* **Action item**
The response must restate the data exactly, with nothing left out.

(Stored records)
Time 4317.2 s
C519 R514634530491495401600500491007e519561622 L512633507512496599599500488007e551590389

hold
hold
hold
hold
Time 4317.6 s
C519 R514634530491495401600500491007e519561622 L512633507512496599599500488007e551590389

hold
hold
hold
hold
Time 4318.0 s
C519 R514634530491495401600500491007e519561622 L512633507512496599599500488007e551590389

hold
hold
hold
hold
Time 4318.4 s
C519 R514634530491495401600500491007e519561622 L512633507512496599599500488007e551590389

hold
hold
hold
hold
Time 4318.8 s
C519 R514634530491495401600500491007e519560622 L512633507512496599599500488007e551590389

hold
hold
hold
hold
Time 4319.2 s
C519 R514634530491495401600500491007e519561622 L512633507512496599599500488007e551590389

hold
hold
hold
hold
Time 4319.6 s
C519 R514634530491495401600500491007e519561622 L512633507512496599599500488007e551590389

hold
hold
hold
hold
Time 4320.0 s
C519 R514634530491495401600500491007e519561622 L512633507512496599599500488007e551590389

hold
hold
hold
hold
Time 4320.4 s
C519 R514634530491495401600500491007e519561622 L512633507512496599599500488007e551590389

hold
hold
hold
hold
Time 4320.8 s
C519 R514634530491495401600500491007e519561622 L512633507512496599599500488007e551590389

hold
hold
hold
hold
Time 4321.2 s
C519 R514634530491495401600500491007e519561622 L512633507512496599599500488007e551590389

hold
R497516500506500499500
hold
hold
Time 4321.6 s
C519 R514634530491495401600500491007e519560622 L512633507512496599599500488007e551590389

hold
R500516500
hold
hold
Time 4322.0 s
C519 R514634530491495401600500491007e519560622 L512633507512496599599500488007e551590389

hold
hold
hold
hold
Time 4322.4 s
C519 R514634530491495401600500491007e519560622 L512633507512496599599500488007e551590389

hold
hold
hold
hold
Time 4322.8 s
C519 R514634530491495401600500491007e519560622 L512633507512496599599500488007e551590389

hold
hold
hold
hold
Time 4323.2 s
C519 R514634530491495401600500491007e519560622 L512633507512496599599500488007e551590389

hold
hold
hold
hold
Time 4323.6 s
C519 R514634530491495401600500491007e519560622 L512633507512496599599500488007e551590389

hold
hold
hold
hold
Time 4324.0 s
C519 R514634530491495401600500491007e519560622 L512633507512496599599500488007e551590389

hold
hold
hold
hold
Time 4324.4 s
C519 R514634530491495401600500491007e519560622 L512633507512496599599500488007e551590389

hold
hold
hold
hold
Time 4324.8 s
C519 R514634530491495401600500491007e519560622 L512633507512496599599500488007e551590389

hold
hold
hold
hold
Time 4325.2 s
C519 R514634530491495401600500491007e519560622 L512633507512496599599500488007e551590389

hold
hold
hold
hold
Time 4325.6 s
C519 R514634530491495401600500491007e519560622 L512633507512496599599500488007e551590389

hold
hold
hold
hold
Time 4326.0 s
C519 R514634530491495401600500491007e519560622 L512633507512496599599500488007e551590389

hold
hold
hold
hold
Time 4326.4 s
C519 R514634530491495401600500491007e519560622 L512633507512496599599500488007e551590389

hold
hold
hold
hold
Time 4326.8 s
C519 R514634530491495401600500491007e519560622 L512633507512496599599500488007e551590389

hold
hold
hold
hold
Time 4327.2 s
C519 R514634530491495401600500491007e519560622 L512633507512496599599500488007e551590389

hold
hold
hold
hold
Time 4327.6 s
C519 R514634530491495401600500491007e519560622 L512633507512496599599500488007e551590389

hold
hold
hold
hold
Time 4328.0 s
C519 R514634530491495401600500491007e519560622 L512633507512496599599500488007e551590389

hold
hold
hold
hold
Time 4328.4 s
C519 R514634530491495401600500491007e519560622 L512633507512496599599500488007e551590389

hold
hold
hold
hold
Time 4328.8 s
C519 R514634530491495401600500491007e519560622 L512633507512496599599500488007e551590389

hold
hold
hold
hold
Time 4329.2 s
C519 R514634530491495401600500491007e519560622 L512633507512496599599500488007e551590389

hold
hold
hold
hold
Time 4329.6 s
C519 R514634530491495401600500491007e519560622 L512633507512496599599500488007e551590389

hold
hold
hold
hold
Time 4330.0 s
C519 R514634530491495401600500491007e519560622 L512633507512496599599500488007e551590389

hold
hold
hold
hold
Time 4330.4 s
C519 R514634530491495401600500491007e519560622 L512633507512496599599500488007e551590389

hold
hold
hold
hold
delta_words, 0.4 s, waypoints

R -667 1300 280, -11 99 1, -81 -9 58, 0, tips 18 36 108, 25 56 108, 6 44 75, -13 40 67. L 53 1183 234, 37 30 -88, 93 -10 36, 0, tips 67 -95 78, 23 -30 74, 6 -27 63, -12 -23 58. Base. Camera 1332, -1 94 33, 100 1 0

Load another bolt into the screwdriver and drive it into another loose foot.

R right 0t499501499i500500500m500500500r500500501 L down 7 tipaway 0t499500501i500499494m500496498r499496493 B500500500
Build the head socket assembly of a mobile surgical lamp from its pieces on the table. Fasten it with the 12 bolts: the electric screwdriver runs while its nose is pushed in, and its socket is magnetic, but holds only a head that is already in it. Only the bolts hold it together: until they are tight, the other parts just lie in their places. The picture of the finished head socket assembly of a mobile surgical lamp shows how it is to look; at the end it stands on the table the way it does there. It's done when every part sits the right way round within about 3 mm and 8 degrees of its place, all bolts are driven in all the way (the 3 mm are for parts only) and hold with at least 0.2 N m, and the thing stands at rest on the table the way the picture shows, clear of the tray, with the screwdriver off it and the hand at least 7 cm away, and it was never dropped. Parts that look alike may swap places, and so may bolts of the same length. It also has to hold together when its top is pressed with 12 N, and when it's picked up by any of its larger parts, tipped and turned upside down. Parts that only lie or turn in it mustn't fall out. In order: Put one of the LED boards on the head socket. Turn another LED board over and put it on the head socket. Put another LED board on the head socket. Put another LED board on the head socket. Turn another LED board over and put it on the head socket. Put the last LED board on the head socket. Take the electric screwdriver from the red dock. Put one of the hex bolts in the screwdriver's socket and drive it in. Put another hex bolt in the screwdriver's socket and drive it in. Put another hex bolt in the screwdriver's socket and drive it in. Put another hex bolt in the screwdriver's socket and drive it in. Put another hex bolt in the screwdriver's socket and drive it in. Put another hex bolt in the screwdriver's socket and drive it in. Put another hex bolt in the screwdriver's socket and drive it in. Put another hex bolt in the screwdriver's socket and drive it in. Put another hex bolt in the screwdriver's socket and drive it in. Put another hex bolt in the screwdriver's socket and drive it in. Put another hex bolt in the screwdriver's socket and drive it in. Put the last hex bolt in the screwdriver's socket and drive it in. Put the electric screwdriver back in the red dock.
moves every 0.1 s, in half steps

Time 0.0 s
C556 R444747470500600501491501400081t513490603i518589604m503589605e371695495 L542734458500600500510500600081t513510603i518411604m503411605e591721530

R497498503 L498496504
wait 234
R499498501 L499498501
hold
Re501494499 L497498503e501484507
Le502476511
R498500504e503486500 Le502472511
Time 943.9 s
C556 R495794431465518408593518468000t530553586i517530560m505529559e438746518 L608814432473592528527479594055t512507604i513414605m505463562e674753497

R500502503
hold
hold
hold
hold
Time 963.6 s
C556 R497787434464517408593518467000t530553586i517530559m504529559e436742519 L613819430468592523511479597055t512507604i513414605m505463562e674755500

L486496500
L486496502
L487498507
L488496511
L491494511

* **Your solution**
Time 4317.2 s
C519 R514634530491495401600500491007e519561622 L512633507512496599599500488007e551590389

hold
hold
hold
hold
Time 4317.6 s
C519 R514634530491495401600500491007e519561622 L512633507512496599599500488007e551590389

hold
hold
hold
hold
Time 4318.0 s
C519 R514634530491495401600500491007e519561622 L512633507512496599599500488007e551590389

hold
hold
hold
hold
Time 4318.4 s
C519 R514634530491495401600500491007e519561622 L512633507512496599599500488007e551590389

hold
hold
hold
hold
Time 4318.8 s
C519 R514634530491495401600500491007e519560622 L512633507512496599599500488007e551590389

hold
hold
hold
hold
Time 4319.2 s
C519 R514634530491495401600500491007e519561622 L512633507512496599599500488007e551590389

hold
hold
hold
hold
Time 4319.6 s
C519 R514634530491495401600500491007e519561622 L512633507512496599599500488007e551590389

hold
hold
hold
hold
Time 4320.0 s
C519 R514634530491495401600500491007e519561622 L512633507512496599599500488007e551590389

hold
hold
hold
hold
Time 4320.4 s
C519 R514634530491495401600500491007e519561622 L512633507512496599599500488007e551590389

hold
hold
hold
hold
Time 4320.8 s
C519 R514634530491495401600500491007e519561622 L512633507512496599599500488007e551590389

hold
hold
hold
hold
Time 4321.2 s
C519 R514634530491495401600500491007e519561622 L512633507512496599599500488007e551590389

hold
R497516500506500499500
hold
hold
Time 4321.6 s
C519 R514634530491495401600500491007e519560622 L512633507512496599599500488007e551590389

hold
R500516500
hold
hold
Time 4322.0 s
C519 R514634530491495401600500491007e519560622 L512633507512496599599500488007e551590389

hold
hold
hold
hold
Time 4322.4 s
C519 R514634530491495401600500491007e519560622 L512633507512496599599500488007e551590389

hold
hold
hold
hold
Time 4322.8 s
C519 R514634530491495401600500491007e519560622 L512633507512496599599500488007e551590389

hold
hold
hold
hold
Time 4323.2 s
C519 R514634530491495401600500491007e519560622 L512633507512496599599500488007e551590389

hold
hold
hold
hold
Time 4323.6 s
C519 R514634530491495401600500491007e519560622 L512633507512496599599500488007e551590389

hold
hold
hold
hold
Time 4324.0 s
C519 R514634530491495401600500491007e519560622 L512633507512496599599500488007e551590389

hold
hold
hold
hold
Time 4324.4 s
C519 R514634530491495401600500491007e519560622 L512633507512496599599500488007e551590389

hold
hold
hold
hold
Time 4324.8 s
C519 R514634530491495401600500491007e519560622 L512633507512496599599500488007e551590389

hold
hold
hold
hold
Time 4325.2 s
C519 R514634530491495401600500491007e519560622 L512633507512496599599500488007e551590389

hold
hold
hold
hold
Time 4325.6 s
C519 R514634530491495401600500491007e519560622 L512633507512496599599500488007e551590389

hold
hold
hold
hold
Time 4326.0 s
C519 R514634530491495401600500491007e519560622 L512633507512496599599500488007e551590389

hold
hold
hold
hold
Time 4326.4 s
C519 R514634530491495401600500491007e519560622 L512633507512496599599500488007e551590389

hold
hold
hold
hold
Time 4326.8 s
C519 R514634530491495401600500491007e519560622 L512633507512496599599500488007e551590389

hold
hold
hold
hold
Time 4327.2 s
C519 R514634530491495401600500491007e519560622 L512633507512496599599500488007e551590389

hold
hold
hold
hold
Time 4327.6 s
C519 R514634530491495401600500491007e519560622 L512633507512496599599500488007e551590389

hold
hold
hold
hold
Time 4328.0 s
C519 R514634530491495401600500491007e519560622 L512633507512496599599500488007e551590389

hold
hold
hold
hold
Time 4328.4 s
C519 R514634530491495401600500491007e519560622 L512633507512496599599500488007e551590389

hold
hold
hold
hold
Time 4328.8 s
C519 R514634530491495401600500491007e519560622 L512633507512496599599500488007e551590389

hold
hold
hold
hold
Time 4329.2 s
C519 R514634530491495401600500491007e519560622 L512633507512496599599500488007e551590389

hold
hold
hold
hold
Time 4329.6 s
C519 R514634530491495401600500491007e519560622 L512633507512496599599500488007e551590389

hold
hold
hold
hold
Time 4330.0 s
C519 R514634530491495401600500491007e519560622 L512633507512496599599500488007e551590389

hold
hold
hold
hold
Time 4330.4 s
C519 R514634530491495401600500491007e519560622 L512633507512496599599500488007e551590389

hold
hold
hold
hold
delta_words, 0.4 s, waypoints

R -667 1300 280, -11 99 1, -81 -9 58, 0, tips 18 36 108, 25 56 108, 6 44 75, -13 40 67. L 53 1183 234, 37 30 -88, 93 -10 36, 0, tips 67 -95 78, 23 -30 74, 6 -27 63, -12 -23 58. Base. Camera 1332, -1 94 33, 100 1 0

Load another bolt into the screwdriver and drive it into another loose foot.

R right 0t499501499i500500500m500500500r500500501 L down 7 tipaway 0t499500501i500499494m500496498r499496493 B500500500
Build the head socket assembly of a mobile surgical lamp from its pieces on the table. Fasten it with the 12 bolts: the electric screwdriver runs while its nose is pushed in, and its socket is magnetic, but holds only a head that is already in it. Only the bolts hold it together: until they are tight, the other parts just lie in their places. The picture of the finished head socket assembly of a mobile surgical lamp shows how it is to look; at the end it stands on the table the way it does there. It's done when every part sits the right way round within about 3 mm and 8 degrees of its place, all bolts are driven in all the way (the 3 mm are for parts only) and hold with at least 0.2 N m, and the thing stands at rest on the table the way the picture shows, clear of the tray, with the screwdriver off it and the hand at least 7 cm away, and it was never dropped. Parts that look alike may swap places, and so may bolts of the same length. It also has to hold together when its top is pressed with 12 N, and when it's picked up by any of its larger parts, tipped and turned upside down. Parts that only lie or turn in it mustn't fall out. In order: Put one of the LED boards on the head socket. Turn another LED board over and put it on the head socket. Put another LED board on the head socket. Put another LED board on the head socket. Turn another LED board over and put it on the head socket. Put the last LED board on the head socket. Take the electric screwdriver from the red dock. Put one of the hex bolts in the screwdriver's socket and drive it in. Put another hex bolt in the screwdriver's socket and drive it in. Put another hex bolt in the screwdriver's socket and drive it in. Put another hex bolt in the screwdriver's socket and drive it in. Put another hex bolt in the screwdriver's socket and drive it in. Put another hex bolt in the screwdriver's socket and drive it in. Put another hex bolt in the screwdriver's socket and drive it in. Put another hex bolt in the screwdriver's socket and drive it in. Put another hex bolt in the screwdriver's socket and drive it in. Put another hex bolt in the screwdriver's socket and drive it in. Put another hex bolt in the screwdriver's socket and drive it in. Put the last hex bolt in the screwdriver's socket and drive it in. Put the electric screwdriver back in the red dock.
moves every 0.1 s, in half steps

Time 0.0 s
C556 R444747470500600501491501400081t513490603i518589604m503589605e371695495 L542734458500600500510500600081t513510603i518411604m503411605e591721530

R497498503 L498496504
wait 234
R499498501 L499498501
hold
Re501494499 L497498503e501484507
Le502476511
R498500504e503486500 Le502472511
Time 943.9 s
C556 R495794431465518408593518468000t530553586i517530560m505529559e438746518 L608814432473592528527479594055t512507604i513414605m505463562e674753497

R500502503
hold
hold
hold
hold
Time 963.6 s
C556 R497787434464517408593518467000t530553586i517530559m504529559e436742519 L613819430468592523511479597055t512507604i513414605m505463562e674755500

L486496500
L486496502
L487498507
L488496511
L491494511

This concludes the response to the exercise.